The DR and BDR are selected based on the information in the Hello packet. When an interface sends a Hello packet, it sets the priority field and the DR and BDR field if it knows who the DR and BDR are. The routers follow an election procedure based on which routers declare themselves in the DR and BDR fields and the priority field in the Hello packet. As a final tie breaker, OSPFv2 chooses the highest router IDs as the DR and BDR.
All other routers establish adjacency with the DR and the BDR and use the IPv4 multicast address 224.0.0.6 to send LSA updates to the DR and BDR. The figure below shows this adjacency relationship between all routers and the DR.
DRs are based on a router interface. A router might be the DR for one network and not for another network on a different interface.
Areas
You can limit the CPU and memory requirements that OSPFv2 puts on the routers by dividing an OSPFv2 network into areas. An area is a logical division of routers and links within an OSPFv2 domain that creates separate subdomains. LSA flooding is contained within an area, and the link-state database is limited to links within the area. You can assign an area ID to the interfaces within the defined area. The Area ID is a 32-bit value that you can enter as a number or in dotted decimal notation, such as 10.2.3.1.

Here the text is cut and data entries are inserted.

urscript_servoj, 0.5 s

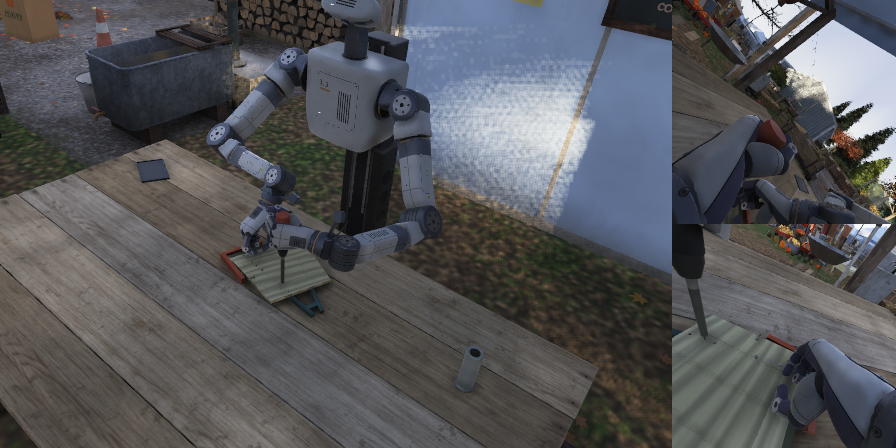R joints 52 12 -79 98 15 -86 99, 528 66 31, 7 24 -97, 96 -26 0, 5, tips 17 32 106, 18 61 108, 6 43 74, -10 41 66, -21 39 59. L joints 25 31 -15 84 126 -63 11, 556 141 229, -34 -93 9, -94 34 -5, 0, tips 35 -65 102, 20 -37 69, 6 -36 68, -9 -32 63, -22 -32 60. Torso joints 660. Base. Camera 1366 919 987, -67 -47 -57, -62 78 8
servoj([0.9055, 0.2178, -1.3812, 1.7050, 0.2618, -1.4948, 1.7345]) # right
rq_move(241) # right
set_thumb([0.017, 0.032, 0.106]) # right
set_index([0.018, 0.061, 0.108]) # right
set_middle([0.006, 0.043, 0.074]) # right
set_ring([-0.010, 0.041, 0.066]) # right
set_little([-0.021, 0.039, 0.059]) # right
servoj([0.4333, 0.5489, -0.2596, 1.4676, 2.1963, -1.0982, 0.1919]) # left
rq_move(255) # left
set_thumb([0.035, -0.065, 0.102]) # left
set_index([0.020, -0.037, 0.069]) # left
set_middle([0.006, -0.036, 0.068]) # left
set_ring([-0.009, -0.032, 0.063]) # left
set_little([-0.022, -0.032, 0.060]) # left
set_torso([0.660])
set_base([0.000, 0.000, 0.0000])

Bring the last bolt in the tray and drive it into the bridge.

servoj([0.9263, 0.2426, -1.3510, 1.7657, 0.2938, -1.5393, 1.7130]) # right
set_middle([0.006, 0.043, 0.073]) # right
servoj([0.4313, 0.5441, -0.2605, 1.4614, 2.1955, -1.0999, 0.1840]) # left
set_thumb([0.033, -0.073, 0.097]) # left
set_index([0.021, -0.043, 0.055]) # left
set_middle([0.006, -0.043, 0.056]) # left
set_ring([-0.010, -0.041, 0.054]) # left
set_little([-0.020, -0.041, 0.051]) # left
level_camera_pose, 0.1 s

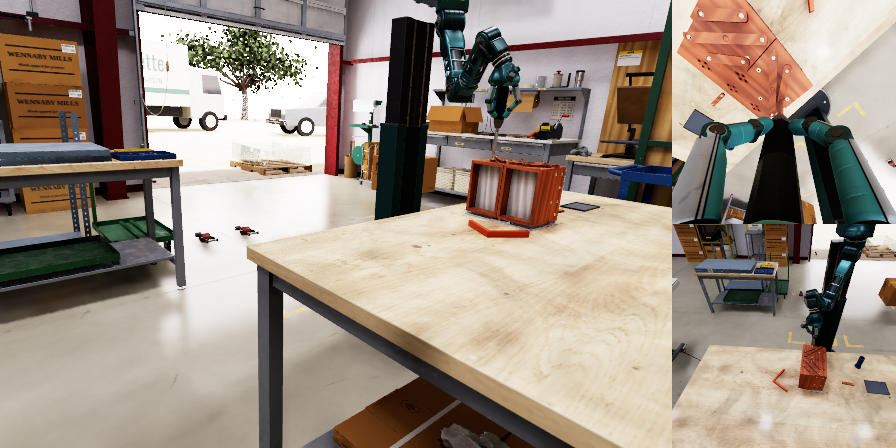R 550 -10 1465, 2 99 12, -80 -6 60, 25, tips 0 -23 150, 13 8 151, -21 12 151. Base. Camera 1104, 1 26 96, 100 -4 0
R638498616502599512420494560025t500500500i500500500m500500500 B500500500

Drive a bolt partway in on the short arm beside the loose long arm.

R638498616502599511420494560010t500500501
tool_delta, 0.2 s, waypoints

Cisco NX-OS always displays the area in dotted decimal notation.
If you define more than one area in an OSPFv2 network, you must also define the backbone area, which has the reserved area ID of 0. If you have more than one area, then one or more routers become area border routers (ABRs). The figure shows how an ABR connects to both the backbone area and at least one other defined area.
The ABR has a separate link-state database for each area to which it connects. The ABR sends Network Summary (type 3) LSAs (see the Route Summarization section) from one connected area to the backbone area. The backbone area sends summarized information about one area to another area. In the OSPFv2 Areas Figure, Area 0 sends summarized information about Area 5 to Area 3.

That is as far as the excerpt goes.